Querschüsse vom Querdenker
Initiator der Stuttgarter Corona-Proteste greift ZF, Bosch und Thyssen-Krupp an – Konzerne verteidigen Notwendigkeit der Pandemie-Maßnahmen
- Die Automobilzulieferer ZF und Bosch sowie der Industriekonzern Thyssen-Krupp wollen ihre Zusammenarbeit mit Media Access beenden und verlangen von der Stuttgarter Softwareagentur, die Referenznennung vom Internetauftritt zu entfernen. Die Agentur wirbt mit den Kundenbeziehungen für sich, indem sie Logos und Namen der Konzerne nutzt und die gelieferten Softwarelösungen beschreibt. Hinter Media Access steht der schwäbische Unternehmer Michael Ballweg, der die Gruppe „Querdenken 711“ins Leben gerufen hat, das die Gefährlichkeit des Coronavirus leugnet und bundesweit gegen Pandemieauflagen protestiert. Ballweg wirft ZF, Bosch und ThyssenKrupp, aber auch der Krankenkasse
TK und der Versicherung Huk Coburg vor, die die Geschäftsbeziehungen mit einer anderen Firma Ballwegs beendet haben, mit ihrem Vorgehen das Recht auf freie Meinungsäußerung zu unterdrücken.
Auf der Internetseite von Media Access berichtet Ballweg von den Aufforderungen der drei Konzerne und zitiert im Anschluss den Artikel 5 des Grundgesetzes. „Die Meinungsfreiheit ist nicht mehr gegeben“, sagt Ballweg der „Schwäbischen Zeitung“. „Es ist ja außergewöhnlich, dass fünf Unternehmen gleichzeitig an einem
Tag kündigen.“Es könne nicht an der Arbeit von Media Access liegen, „ich kann das nur in Zusammenhang mit unseren Demo-Aktivitäten bringen“.
Gemeinsam mit Bosch hat Media Access nach Angaben Ballwegs eine Softwarelösung zum Einsatz von in Ruhestand gegangenen Mitarbeitern entwickelt. Dieses sogenannte Senior Experten Management haben von 2015 an auch ZF und Thyssen-Krupp genutzt. „Für die Referenznennung gibt es vertragliche Vereinbarungen, wir haben dafür großzügige Rabatte eingeräumt“, erklärt Ballweg. „Alle Verträge laufen noch bis Ende 2020.“
ZF erklärt, dass die Entscheidung, sich von Media Access zu trennen darauf beruht, dass die Agentur „offenbar beabsichtigt, das von uns bisher genutzte Softwareprodukt nicht mehr fortführen zu wollen“, sagt ein
Sprecher. „Daher werden wir einen neuen Anbieter auswählen, weshalb wir Media Access gebeten haben, die Referenznennung von der Unternehmensseite zu entfernen.“Bosch erklärt, dass die Verträge zum Jahresende auslaufen –„basierend auf einer finalen Entscheidung von Anfang des Jahres“. Für „entsprechende Referenzen“habe der baden-württembergische Traditionskonzern von seinem Widerrufsrecht Gebrauch gemacht, erläutert eine Sprecherin. ThyssenKrupp hat die Verträge für die Software, die „bereits heute nicht mehr aktiv im Einsatz ist“, nach Angaben eines Sprechers am 9. Juni gekündigt. „Gemäß einer Referenzvereinbarung kann ohne Nennung von Gründen verlangt werden, die Nutzung des Logos und des Namens als Referenz einzustellen“, sagt der Sprecher weiter.

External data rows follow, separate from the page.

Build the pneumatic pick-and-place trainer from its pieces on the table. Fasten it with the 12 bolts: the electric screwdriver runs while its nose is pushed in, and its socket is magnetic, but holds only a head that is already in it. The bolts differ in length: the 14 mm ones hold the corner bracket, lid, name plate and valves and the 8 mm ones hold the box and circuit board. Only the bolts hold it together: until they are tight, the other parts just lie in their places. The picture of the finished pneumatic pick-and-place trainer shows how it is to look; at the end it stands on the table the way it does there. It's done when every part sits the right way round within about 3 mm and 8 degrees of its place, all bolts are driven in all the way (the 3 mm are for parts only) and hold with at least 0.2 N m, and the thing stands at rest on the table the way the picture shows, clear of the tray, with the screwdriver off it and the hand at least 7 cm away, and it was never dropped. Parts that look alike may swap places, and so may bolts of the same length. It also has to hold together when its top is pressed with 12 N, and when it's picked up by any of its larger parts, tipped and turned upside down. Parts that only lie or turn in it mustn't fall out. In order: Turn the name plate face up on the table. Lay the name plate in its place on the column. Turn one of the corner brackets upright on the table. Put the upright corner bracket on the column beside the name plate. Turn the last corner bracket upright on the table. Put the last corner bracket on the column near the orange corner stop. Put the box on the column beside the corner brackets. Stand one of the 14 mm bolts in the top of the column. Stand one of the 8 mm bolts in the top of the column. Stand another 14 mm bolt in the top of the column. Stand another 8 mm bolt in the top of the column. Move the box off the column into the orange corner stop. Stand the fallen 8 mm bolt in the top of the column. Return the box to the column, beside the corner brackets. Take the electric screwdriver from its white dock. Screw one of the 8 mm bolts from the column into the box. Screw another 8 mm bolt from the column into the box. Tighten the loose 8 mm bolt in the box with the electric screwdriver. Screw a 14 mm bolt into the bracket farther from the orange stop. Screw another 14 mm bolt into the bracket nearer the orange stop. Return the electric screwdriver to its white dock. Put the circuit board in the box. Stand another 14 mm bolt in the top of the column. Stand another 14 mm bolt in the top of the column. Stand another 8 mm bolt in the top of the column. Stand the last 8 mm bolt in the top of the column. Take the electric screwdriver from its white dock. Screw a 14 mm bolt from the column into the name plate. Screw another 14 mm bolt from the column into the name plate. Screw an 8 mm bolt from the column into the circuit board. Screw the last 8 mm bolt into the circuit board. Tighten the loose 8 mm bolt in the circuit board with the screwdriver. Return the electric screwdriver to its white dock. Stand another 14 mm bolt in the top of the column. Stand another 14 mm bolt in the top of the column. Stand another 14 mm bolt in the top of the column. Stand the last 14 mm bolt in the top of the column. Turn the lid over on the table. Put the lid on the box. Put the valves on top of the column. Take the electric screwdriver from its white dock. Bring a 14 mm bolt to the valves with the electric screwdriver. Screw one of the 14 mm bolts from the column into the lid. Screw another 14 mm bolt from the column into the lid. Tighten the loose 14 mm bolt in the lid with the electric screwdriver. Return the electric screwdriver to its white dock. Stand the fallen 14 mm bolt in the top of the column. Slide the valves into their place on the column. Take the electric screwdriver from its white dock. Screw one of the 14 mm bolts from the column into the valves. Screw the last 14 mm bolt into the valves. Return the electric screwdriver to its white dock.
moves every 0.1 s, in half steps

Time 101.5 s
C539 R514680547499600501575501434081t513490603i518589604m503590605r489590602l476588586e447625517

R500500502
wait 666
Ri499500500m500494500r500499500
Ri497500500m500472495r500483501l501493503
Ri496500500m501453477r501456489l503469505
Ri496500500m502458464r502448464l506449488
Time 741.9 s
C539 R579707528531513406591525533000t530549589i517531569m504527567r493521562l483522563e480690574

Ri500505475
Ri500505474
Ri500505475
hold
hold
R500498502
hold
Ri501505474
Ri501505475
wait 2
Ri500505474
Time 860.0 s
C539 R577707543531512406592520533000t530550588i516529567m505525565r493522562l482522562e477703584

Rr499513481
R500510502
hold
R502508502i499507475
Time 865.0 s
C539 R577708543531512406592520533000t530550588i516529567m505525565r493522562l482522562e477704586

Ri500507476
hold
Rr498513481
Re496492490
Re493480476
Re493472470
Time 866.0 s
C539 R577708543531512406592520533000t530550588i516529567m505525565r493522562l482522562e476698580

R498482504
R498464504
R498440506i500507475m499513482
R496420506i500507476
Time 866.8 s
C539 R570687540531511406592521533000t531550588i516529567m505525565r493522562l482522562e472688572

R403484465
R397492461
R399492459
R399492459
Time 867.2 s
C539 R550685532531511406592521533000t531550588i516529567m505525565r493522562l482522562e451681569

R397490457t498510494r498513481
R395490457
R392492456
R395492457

Die Ansichten von „Querdenken 711“zur Corona-Gefahr teilen die Unternehmen nicht. Thyssen-Krupp weist darauf hin, dass für den Konzern „Covid-19 eine sehr reale, globale Pandemie ist, deren Ausmaße nicht absehbar sind und mit deren Auswirkungen wir weltweit täglich konfrontiert sind“. Bei Bosch heißt es: „Wo immer möglich setzen wir unser Know-how zur Eindämmung der Pandemie ein.“ZF setzt sich nach eigenen Angaben „intensiv mit der durch das Coronavirus hervorgerufenen Krise auseinander“. Das Unternehmen habe sich dafür ausgesprochen, dass „man Wirtschaft und Gesellschaft in dieser Situation nicht gegeneinander ausspielen darf“. Der Zulieferer begrüßt die Maßnahmen der Bundesregierung zur Begrenzung der wirtschaftlichen Schäden „ausdrücklich“.